Inflation had to come around sooner or later. After the greatest monetary and fiscal expansion in the nation’s history, the chickens are coming home to roost, turning President Joe Biden’s vision for America into a bad dream. It has been a terrible few days for the White House, from the bombings in the Middle East to the gasoline shortages on the Eastern seaboard. The red-hot inflation numbers for April added insult to injury, leaving the nation with one question: Will this be a short-lived night terror, or will Bidenomics spawn prolonged agony for millions of Americans heading into the 2024 U.S. election?
The U.S. annual inflation rate in April climbed to 4.2%, up from 2.6% in March, representing the highest reading since September 2008. The market had penciled in a jump of 3.6%. The core inflation rate, which removes the volatile food and energy components, increased to 3% year-over-year. On a monthly basis, the consumer price index (CPI) advanced 0.8%, quadrupling the median estimate.
Higher prices were concentrated in gasoline (49.6%), fuel oil (37.3%), and used automobiles (21%). Inflation accelerated for food (2.4%), shelter (2.1%), new vehicles (2%), and apparel (1.9%). The food index climbed by 0.8%, the energy index dipped by 0.1%, and the index for all other items jumped at a rate of 0.9%.
So, what is costing you more at the supermarket? Here are some of the more notable increases:
- Ham: +4.3%
- Bacon: +2.9%
- Pork: +2.6%
- Bread: +2.6%
- Oranges: +2.5%
- Tomatoes: +2.3%
- Milk: +2.1%
- Instant Coffee: +2.0%
- Bananas: +1.4%
- Poultry: +1.1%
What else in the marketplace is going to become more expensive on your next shopping trip?
- Car and Truck Rentals: +16.2%
- Computers: +5.1%
- Televisions: +3.1%
- Toys: +2.7%
- Furniture: +2.1%
Suffice it to say, the cost of living is only going up in the U.S. and global economies. The necessities are becoming more expensive, from medical care to groceries to shelter. Despite these figures and the broad array of circumstances that have led to this moment, the Biden administration and the Federal Reserve are in denial that price inflation is here to stay, using the term “transitory” to describe this stage of the post-coronavirus economy.
Inflation Scare or Inflation Scar?
Will inflation be comparable to a momentary jump scare in a modern-day horror film? Or will it be a permanent scar on the world’s largest economy?
For the last few months, the U.S. central bank has shrugged off the inflation threat, with some Federal Open Market Committee (FOMC) members asserting that it will be as brief as last year’s toilet paper shortage. The Fed is more concerned about growth and unemployment than it is price inflation and monetary debasement.
Richard Clarida, the Fed’s vice chairman, conceded to The Wall Street Journal that he was taken aback by the April inflation report, but he stressed that he wants to see more data before policy action is discussed.
“I was surprised. This number was well above what I and outside forecasters expected. If, contrary to our baseline view, demand relative to supply was excessive and persistent and pushed up inflation and inflation expectations to levels that were not potentially consistent with our mandate we would not hesitate to act and to use our tools to bring inflation back down to our 2% longer-run goal.”

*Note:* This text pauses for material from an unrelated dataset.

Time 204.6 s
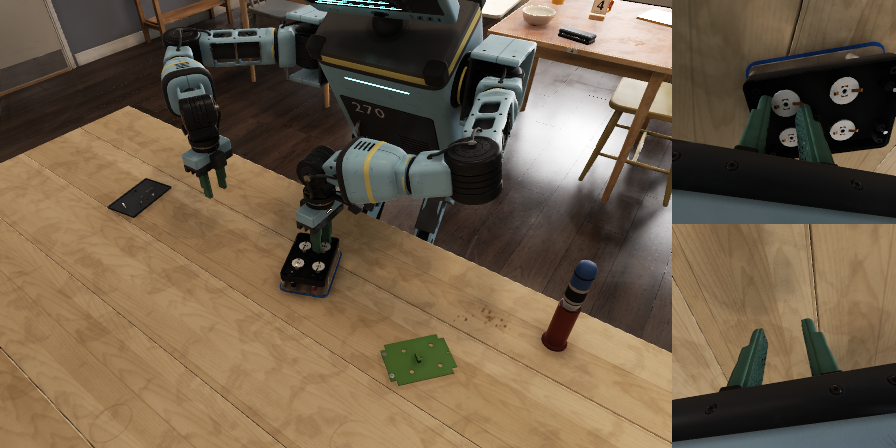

Minneapolis Fed Bank President Neel Kashkari has confirmed that the central bank will unlikely taper its unprecedented quantitative easing program, arguing that the economy still has a long way to go. This means interest rates would stay near zero, and the $120 billion monthly Treasury, mortgage, and corporate bond purchases would stay intact.
The Biden administration is mirroring the Fed’s sentiment. Council of Economic Advisers Chair Cecilia Rouse recently stated that inflation has more to do with supply chain problems than the trillions in new spending. White House Press Secretary Jen Psaki also repeated the “transitory” line, adding that the president takes “the possibility of inflation quite seriously.”
Republicans are pouncing on the data, warning about the stagflation era that the United States suffered during the Carter days. Sen. John Thune (R-SD) cautioned that the money pumped into the economy is “outpacing supply and it’s started to push prices up.” But how high could prices jump moving forward?
Is a Tsunami Coming?
The Bank of America recently forecast that the U.S. would go through a period of brief hyperinflation in the coming months, alluding to the commodities supercycle and monetary easing. But could the U.S. economy really go through 50% inflation per month this year? While it is unlikely that the country will endure something as catastrophic as that, inflation is here to stay. How high it can go is anyone’s guess right now: 3%, 5%, 9%? Not only does everyone want everything simultaneously, but the inflation bomb is also a reflection of the Fed printing one-quarter of all U.S. dollars ever created in less than a year. Once again, Keynesian economics and the fiat empire have failed. So why are these ideologies still given any credibility and respectability by the smartest men and women in the room?